A structural component serves as an essential part of a mechanical system that is typically subject to the cyclic loading during an industrial application. Ratcheting strain ε_γ is a plastic accumulation phenomenon occurring under asymmetrical stress cycling, and is important in the safety assessment and structure design of a component. An accurate prediction of the ratcheting behavior caused by cyclic loading requires the development of an appropriate constitutive model that includes the nonlinear relation between the stresses and strains.

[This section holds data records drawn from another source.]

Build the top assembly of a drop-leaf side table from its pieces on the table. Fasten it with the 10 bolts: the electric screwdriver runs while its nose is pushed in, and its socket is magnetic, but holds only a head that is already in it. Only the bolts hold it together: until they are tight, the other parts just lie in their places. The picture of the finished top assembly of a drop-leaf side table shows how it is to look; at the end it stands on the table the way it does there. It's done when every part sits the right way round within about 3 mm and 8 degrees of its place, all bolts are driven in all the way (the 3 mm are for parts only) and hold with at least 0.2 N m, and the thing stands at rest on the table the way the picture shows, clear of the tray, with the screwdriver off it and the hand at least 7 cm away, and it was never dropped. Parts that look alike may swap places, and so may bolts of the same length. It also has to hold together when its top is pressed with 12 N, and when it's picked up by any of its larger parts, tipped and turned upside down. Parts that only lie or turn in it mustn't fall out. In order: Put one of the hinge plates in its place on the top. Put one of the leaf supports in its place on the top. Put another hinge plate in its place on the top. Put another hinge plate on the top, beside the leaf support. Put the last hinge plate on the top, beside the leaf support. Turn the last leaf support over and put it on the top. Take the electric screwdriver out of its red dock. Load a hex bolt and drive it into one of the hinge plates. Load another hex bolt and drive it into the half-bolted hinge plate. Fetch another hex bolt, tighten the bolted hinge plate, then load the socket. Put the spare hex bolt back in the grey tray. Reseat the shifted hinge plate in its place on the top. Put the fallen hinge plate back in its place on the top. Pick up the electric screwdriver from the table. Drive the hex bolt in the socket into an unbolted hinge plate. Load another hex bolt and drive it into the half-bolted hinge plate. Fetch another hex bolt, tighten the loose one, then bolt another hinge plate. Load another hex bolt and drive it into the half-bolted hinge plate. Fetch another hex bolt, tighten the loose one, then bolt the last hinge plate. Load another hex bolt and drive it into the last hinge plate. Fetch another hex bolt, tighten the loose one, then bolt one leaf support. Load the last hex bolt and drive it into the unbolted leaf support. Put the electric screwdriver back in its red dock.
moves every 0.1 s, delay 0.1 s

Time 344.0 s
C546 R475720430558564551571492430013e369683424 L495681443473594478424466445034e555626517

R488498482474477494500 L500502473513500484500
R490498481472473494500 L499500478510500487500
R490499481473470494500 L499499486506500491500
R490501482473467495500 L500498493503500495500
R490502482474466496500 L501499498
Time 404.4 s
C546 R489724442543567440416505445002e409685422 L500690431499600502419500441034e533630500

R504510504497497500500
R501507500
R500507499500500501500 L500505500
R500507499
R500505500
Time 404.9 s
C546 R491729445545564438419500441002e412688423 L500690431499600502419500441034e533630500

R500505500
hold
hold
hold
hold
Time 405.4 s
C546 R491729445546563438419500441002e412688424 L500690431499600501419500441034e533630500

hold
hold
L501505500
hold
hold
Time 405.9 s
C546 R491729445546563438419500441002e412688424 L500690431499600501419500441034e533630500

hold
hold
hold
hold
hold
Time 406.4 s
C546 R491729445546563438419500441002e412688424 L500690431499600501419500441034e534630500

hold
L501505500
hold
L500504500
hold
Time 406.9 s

In cyclic constitutive studies, a prediction of the ratcheting behavior is one of the most difficult aspects to achieve. As a basic model to simulate the ratcheting behavior, Frederick and Armstrong ^[1] proposed a well-known nonlinear kinematic hardening rule, called the A-F model. Because the A-F model over-predicts the ratcheting strain, a number of advanced nonlinear kinematic hardening rules have been developed based on this model. Chaboche et al. ^[2] assumed that the back stress is composed of several components that obey the A-F model, and developed a model that can describe a nonlinear plastic deformation curve much smoother than the A-F model ^[3-7]. With the Ohno-Wang model, Ohno and Wang ^[8-9] assumed that each component in kinematic hardening had a threshold for a dynamic recovery that was fully activated. The simulation results show that the Ohno-Wang model and its revisions ^[10-12] can predict much less accumulation of the ratcheting strains than the A-F model. To avoid the high-order nonlinearity of the kinematic hardening law with the Ohno-Wang Ⅱ model, Ohno and Abdel-Karim ^[13] developed the Ohno-Abdel-Karim model ^[13-14] which blended the A-F model ^[1] with the Ohno-Wang model ^[8] by introducing a ratcheting parameter μ. Moreover, an effective radial return algorithm for a nonlinear kinematic hardening law of the Ohno-Abdel-Karim model was proposed by Kobayashi and Ohno ^[15]. However, the Ohno-Abdel-Karim model can only simulate a constant ratcheting strain rate of far greater than zero after a finite cycle loading ^[16-17]. Therefore, the constant ratcheting parameter μ is replaced with an evolution equation, which is a function of the accumulated plastic strain ^[18-19]. When the value of the evolution equation is close to zero, a quasi-shakedown of the ratcheting can be properly simulated. Because ratcheting is the second cumulative phenomenon of strain under the asymmetric stress cycle loading, and a quantitative description of ratcheting is not easy to achieve, the development of more effective kinematic hardening models is still required.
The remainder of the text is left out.